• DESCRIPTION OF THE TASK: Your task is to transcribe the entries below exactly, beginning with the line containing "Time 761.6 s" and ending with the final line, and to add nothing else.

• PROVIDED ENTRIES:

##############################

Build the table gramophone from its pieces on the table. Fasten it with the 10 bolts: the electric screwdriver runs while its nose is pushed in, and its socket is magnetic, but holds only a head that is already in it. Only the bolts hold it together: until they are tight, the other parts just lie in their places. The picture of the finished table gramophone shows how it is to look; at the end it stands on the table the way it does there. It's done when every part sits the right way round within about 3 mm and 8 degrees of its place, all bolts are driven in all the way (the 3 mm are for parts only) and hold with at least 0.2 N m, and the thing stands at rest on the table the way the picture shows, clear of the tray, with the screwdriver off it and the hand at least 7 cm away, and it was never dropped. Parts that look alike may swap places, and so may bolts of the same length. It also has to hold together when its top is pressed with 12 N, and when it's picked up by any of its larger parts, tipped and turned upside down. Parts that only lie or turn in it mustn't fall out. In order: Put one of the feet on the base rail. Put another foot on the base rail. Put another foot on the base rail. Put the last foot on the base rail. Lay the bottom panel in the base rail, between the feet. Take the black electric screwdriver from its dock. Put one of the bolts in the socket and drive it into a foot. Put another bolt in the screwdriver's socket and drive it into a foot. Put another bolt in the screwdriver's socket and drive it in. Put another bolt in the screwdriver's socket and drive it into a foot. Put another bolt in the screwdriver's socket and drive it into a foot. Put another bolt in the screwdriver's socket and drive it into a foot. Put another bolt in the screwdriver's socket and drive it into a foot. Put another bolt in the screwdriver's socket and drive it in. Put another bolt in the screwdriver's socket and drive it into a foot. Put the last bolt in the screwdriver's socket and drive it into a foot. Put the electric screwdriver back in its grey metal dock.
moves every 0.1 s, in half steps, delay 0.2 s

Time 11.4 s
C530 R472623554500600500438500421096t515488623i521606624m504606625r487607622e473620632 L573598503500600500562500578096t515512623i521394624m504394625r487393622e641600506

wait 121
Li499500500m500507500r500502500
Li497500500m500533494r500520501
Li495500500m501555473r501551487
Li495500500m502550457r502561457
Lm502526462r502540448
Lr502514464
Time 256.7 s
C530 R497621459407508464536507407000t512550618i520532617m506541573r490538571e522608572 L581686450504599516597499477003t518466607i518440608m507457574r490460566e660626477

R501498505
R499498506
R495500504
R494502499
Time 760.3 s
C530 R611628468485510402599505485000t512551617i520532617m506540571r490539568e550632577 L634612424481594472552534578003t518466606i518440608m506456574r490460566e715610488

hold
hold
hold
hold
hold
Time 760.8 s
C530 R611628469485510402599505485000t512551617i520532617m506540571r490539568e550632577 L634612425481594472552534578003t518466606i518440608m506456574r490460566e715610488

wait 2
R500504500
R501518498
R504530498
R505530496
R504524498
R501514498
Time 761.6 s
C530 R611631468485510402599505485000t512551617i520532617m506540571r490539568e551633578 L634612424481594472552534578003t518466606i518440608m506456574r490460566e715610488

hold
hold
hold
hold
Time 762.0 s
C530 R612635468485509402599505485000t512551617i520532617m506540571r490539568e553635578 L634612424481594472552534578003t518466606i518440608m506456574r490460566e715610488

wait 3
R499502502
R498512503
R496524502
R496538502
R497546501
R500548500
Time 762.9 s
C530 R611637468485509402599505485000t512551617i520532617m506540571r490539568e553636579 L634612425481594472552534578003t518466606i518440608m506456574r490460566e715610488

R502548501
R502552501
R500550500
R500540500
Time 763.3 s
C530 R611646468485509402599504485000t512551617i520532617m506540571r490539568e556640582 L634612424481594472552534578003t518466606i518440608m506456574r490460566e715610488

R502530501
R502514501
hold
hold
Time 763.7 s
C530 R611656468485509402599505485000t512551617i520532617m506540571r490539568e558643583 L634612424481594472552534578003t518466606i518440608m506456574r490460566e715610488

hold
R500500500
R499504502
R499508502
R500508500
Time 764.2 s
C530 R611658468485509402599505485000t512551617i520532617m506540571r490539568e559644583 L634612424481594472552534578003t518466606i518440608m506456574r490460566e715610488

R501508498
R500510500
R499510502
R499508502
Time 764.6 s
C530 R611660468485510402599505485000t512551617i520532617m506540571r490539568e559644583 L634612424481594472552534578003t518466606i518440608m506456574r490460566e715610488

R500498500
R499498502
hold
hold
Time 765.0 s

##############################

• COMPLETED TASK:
Time 761.6 s
C530 R611631468485510402599505485000t512551617i520532617m506540571r490539568e551633578 L634612424481594472552534578003t518466606i518440608m506456574r490460566e715610488

hold
hold
hold
hold
Time 762.0 s
C530 R612635468485509402599505485000t512551617i520532617m506540571r490539568e553635578 L634612424481594472552534578003t518466606i518440608m506456574r490460566e715610488

wait 3
R499502502
R498512503
R496524502
R496538502
R497546501
R500548500
Time 762.9 s
C530 R611637468485509402599505485000t512551617i520532617m506540571r490539568e553636579 L634612425481594472552534578003t518466606i518440608m506456574r490460566e715610488

R502548501
R502552501
R500550500
R500540500
Time 763.3 s
C530 R611646468485509402599504485000t512551617i520532617m506540571r490539568e556640582 L634612424481594472552534578003t518466606i518440608m506456574r490460566e715610488

R502530501
R502514501
hold
hold
Time 763.7 s
C530 R611656468485509402599505485000t512551617i520532617m506540571r490539568e558643583 L634612424481594472552534578003t518466606i518440608m506456574r490460566e715610488

hold
R500500500
R499504502
R499508502
R500508500
Time 764.2 s
C530 R611658468485509402599505485000t512551617i520532617m506540571r490539568e559644583 L634612424481594472552534578003t518466606i518440608m506456574r490460566e715610488

R501508498
R500510500
R499510502
R499508502
Time 764.6 s
C530 R611660468485510402599505485000t512551617i520532617m506540571r490539568e559644583 L634612424481594472552534578003t518466606i518440608m506456574r490460566e715610488

R500498500
R499498502
hold
hold
Time 765.0 s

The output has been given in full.